Carla Compierchio – Tristezza
Troppe vite sono piene di persone, che pur stando insieme sono sole.
Troppe vite sono piene di persone, che pur stando insieme sono sole.
A chi mi vuole bene lascerò le mie tristezze e i miei pensieri. Mi dispiace, amici miei, vorrei donare a voi sorrisi e beni ma i beni non li ho mai avuti ed i sorrisi li ho perduti osservando il mondo.

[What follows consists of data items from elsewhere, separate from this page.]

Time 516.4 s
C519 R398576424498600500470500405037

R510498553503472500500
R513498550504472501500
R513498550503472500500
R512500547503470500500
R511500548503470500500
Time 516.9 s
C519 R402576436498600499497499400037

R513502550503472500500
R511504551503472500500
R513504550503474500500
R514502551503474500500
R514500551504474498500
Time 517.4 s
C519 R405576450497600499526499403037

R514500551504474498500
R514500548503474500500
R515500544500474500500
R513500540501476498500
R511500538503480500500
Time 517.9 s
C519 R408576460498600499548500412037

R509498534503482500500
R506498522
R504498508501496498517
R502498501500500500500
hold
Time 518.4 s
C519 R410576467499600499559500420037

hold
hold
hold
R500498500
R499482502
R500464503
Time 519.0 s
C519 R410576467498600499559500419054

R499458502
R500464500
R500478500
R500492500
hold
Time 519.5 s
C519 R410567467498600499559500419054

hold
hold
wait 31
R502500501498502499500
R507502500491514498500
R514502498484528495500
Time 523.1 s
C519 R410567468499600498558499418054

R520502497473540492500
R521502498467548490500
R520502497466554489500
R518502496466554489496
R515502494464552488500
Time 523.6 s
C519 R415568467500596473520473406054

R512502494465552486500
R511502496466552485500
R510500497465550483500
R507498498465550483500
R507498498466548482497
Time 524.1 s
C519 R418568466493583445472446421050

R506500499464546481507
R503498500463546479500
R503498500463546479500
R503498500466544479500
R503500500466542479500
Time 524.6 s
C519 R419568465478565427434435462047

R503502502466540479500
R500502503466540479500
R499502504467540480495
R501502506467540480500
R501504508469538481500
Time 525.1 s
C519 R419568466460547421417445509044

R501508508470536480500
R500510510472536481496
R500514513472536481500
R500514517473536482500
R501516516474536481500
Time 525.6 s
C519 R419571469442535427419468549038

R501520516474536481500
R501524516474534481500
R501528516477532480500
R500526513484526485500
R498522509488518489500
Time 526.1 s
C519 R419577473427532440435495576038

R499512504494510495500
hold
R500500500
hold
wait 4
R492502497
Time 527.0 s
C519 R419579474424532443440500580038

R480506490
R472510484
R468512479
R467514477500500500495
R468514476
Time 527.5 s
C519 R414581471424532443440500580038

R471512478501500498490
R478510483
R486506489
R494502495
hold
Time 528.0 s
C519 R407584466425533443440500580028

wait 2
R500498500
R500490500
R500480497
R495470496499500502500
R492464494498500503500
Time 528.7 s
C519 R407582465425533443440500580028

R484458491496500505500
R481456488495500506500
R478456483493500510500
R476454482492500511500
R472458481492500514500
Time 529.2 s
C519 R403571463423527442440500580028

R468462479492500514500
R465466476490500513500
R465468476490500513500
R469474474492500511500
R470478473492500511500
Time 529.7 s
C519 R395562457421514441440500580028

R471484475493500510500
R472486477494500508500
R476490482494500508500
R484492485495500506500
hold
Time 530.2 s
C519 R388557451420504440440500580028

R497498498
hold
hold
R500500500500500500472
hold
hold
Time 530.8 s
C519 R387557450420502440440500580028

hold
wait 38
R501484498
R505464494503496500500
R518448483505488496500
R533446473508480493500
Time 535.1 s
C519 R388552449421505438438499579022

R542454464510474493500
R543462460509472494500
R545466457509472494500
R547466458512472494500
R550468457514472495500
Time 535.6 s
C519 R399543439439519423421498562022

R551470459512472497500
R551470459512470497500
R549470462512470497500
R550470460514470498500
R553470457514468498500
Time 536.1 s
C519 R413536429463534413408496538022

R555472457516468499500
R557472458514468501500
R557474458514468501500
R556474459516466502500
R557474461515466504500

La luce, quando si spegne, lo fa piano, senza rumore o clamore inesorabilmente tutto ciò che prima era visibile viene inghiottito dall’oscurità, ma il frangente di passaggio dura in realtà un eternità. E nel buio ti abbandoni, sicuro del fatto che non vieni visto… tanto la luce è spenta. La luce, quando si spegne, è capace di regalare ultimi attimi di qualcosa che rimarrà ben impressa ma per pochi secondi nella tua mente, come una fotografia destinata a cancellarsi da li a breve. E nel buio la mente si sente persa. La luce quando si spegne può lacerare il cuore, perché potrebbe portarti via la cosa più importante della tua vita, ma nel buio lei c’è ancora. La luce si spegne anche quando solo chiudo gli occhi, e ora la luce è spenta, e nel buio io vivo meglio.
Rieccomi, smarrito, con un turbine di pensieri, ripercorrere col pensiero le tappe della mia vita. A quale pro continuare, sono stanco, provato. Ho dato molto, in cambio solo briciole di vana speranza. L’orgoglio e qualche pia illusione mi hanno sostenuto. Ora solitudine e amarezza.
Era proprio quello che non volevo perdere… quei momenti felici.
Le persone più belle che potremmo incontrare nella vita spesso le sfioreremo soltanto senza mai aver la fortuna e a volte pure la consapevolezza di cosa abbiamo perso, e forse è proprio meglio non saperlo per non accrescere il rimpianto.
Sono invisibili, ma più dolorose, si insinuano nei ricordi rendendoli pungenti ti deprimono senza che nessuno ti veda, sono spine che trafiggono il cuore e ti portano indietro nel tempo: sono le cicatrici dell’anima!